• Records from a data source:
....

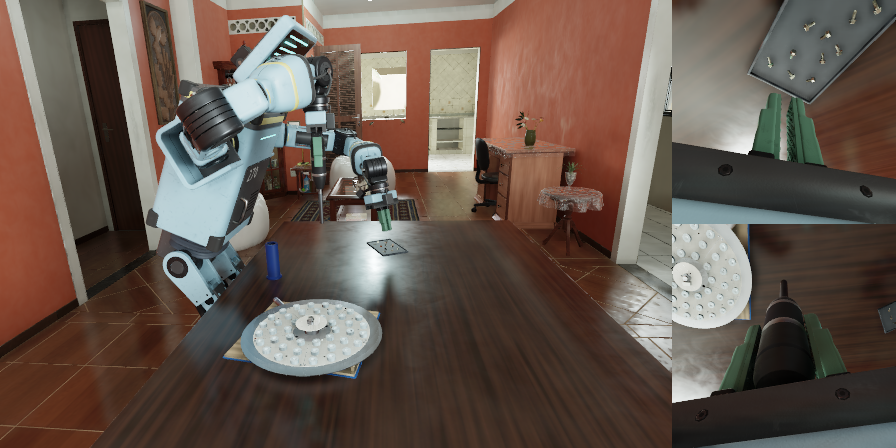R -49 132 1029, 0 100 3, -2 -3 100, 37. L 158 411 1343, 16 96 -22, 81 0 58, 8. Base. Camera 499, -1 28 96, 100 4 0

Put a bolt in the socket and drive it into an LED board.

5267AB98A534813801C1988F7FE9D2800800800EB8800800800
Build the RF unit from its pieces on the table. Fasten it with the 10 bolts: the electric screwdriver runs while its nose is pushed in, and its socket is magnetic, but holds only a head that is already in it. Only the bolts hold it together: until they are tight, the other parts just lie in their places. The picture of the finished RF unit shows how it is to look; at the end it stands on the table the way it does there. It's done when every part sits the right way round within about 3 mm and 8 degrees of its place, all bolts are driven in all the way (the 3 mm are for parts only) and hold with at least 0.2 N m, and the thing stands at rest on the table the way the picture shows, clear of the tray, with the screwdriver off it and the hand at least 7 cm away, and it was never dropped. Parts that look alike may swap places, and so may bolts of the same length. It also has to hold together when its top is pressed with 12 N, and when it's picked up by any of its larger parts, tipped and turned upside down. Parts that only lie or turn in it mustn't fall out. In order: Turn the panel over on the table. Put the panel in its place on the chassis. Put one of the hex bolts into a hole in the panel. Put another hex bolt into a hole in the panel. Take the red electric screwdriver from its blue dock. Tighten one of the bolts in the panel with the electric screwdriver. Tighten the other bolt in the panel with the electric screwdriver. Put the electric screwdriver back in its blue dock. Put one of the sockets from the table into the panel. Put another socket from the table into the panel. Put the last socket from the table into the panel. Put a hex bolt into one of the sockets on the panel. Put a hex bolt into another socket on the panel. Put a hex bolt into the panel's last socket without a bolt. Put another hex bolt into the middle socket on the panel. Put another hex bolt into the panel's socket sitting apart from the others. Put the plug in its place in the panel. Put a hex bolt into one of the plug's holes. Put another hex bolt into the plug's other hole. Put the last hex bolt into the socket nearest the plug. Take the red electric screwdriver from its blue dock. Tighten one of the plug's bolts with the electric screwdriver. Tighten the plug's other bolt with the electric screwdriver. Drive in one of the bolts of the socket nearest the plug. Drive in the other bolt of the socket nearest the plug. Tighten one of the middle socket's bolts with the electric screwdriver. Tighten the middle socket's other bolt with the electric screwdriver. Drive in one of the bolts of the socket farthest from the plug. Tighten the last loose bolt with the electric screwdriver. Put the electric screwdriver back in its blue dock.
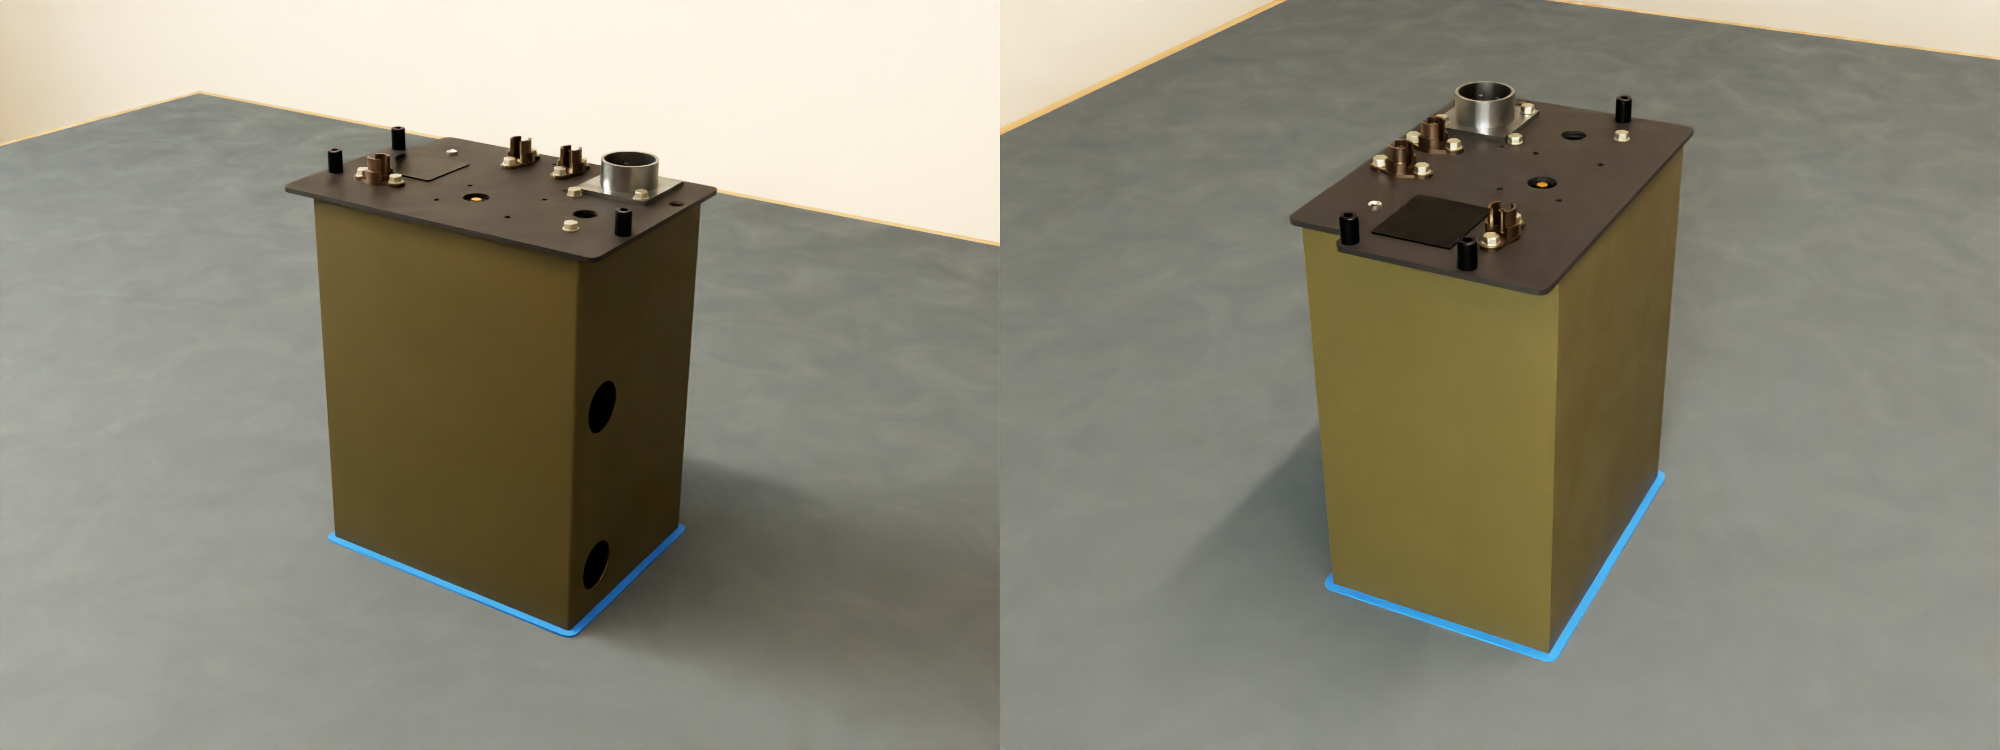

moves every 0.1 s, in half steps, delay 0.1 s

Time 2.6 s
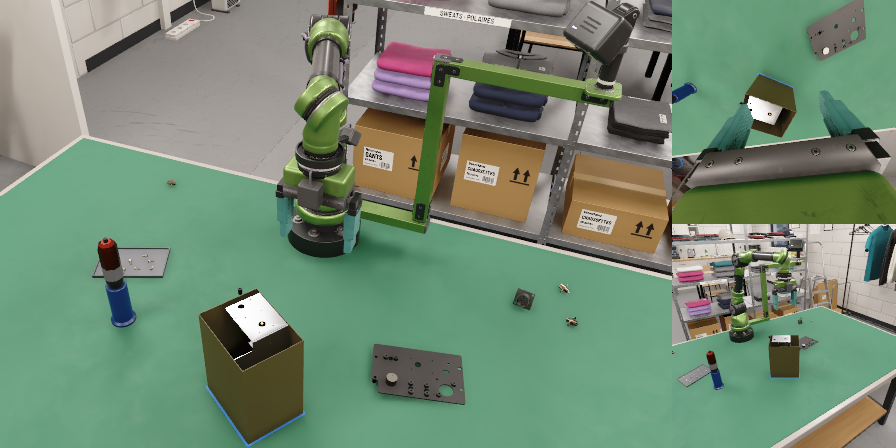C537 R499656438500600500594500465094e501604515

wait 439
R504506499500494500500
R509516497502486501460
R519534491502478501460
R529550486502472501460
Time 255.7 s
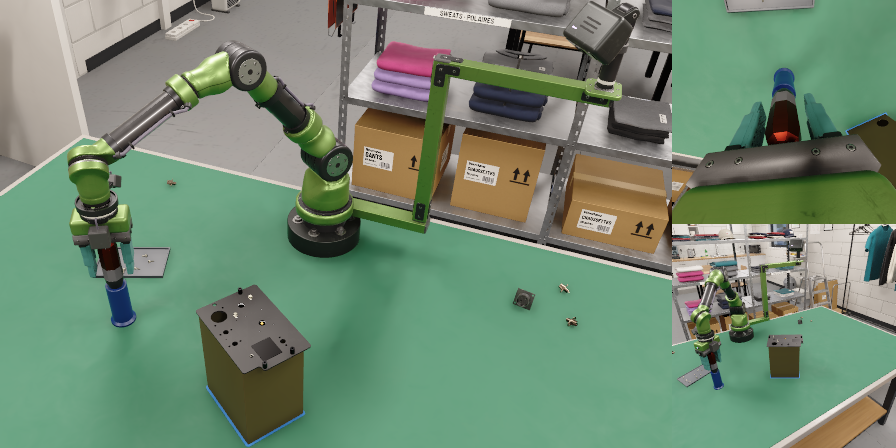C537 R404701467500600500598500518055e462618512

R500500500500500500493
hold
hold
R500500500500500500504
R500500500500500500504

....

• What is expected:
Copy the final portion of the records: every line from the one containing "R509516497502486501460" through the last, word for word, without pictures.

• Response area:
R509516497502486501460
R519534491502478501460
R529550486502472501460
Time 255.7 s
C537 R404701467500600500598500518055e462618512

R500500500500500500493
hold
hold
R500500500500500500504
R500500500500500500504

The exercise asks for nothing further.